Auf dem Boden lag ein rosaner Teppich und daneben stand ein weißer Sessel. Vor einem Fenster stand ein Schriebtisch aus Glas und darauf mein Heißgeliebter PC. Dann hatt ich noch einen weißen Papierkorb, eine rosane Lampe, ein Deutschlandfahne mit einem bild von mir drauf und eine Italienfahne mit einem Bild von Toni drauf, die sich kreuzten und ein herz ergaben. 4-ever best friends stand auf den Fahnen. Voll süß. Dann sah ich noch ein Telefon und ich quiekte „Danke Mama, du bist die beste…Und ich dachte wir wären Arm?!?!“
Meine Mutter lachte und gab mir einen Kuss, „ich will doch dass es meiner Prinzessin gut geht, ich hab schon einen Vorschuss von meiner neuen Firma bekommen“ Ich lächelte und tippe sofort Tonis Nummer in das Telefon ein. Ich musste ihm alles sofort erzählen. Meine Mutter ging runter und packte weiter aus. Manchmal kam sie in mein Zimmer und brachte mir Kartons. Dann lächelte sie mich an und ging wider. Ich war eigentlich ganz glücklich nur wie lange würde das anhalten? Im Moment kam es mir noch so vor wie in einem Traum oder als ob ich im Urlaub wäre. Aber mit der Zeit würde sich ja alles ändern und dann würde ich alles vermissen.
Nach 3 Stunden legte ich auf und beschloss erstmal duschen zu gehen da ich völlig verschwitzt war von der Fahrt.
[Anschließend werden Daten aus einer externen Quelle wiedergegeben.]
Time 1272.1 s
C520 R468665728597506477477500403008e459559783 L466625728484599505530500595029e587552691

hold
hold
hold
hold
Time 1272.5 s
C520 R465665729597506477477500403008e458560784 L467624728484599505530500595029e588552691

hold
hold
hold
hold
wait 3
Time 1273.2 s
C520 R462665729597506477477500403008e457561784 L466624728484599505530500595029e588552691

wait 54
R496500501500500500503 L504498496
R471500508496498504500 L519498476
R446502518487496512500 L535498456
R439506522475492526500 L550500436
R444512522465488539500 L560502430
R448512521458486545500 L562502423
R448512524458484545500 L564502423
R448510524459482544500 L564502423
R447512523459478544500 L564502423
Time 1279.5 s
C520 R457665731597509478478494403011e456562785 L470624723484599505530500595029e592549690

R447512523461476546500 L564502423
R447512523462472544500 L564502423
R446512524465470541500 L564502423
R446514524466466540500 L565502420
Danach ging ich in mein Zimmer, zog mir nen Jogginganzug an und räumte meine Schränke ein, erst die Klamotten, dann die Bücher, Dann die Fotos und der ganze Kleinkram. Als ich fertig war brachte ich die Kartons runter zu meiner Mutter und gucke mich unten um. Ich gucke in alle Schränke und Schulbladen. Bis ich wusste was wo ist. Unten war es auch sehr schön eingerichtet alles in gelb und orange. Dann aß ich mit meiner Mutter und sie erzählt mir von ihren neuen Job, denn sie musste auch am Samstag arbeiten. Aber hattet dafür montags frei. Um halb 11 ließ ich mich müde in mein bett fallen und schlief kurz danach ein.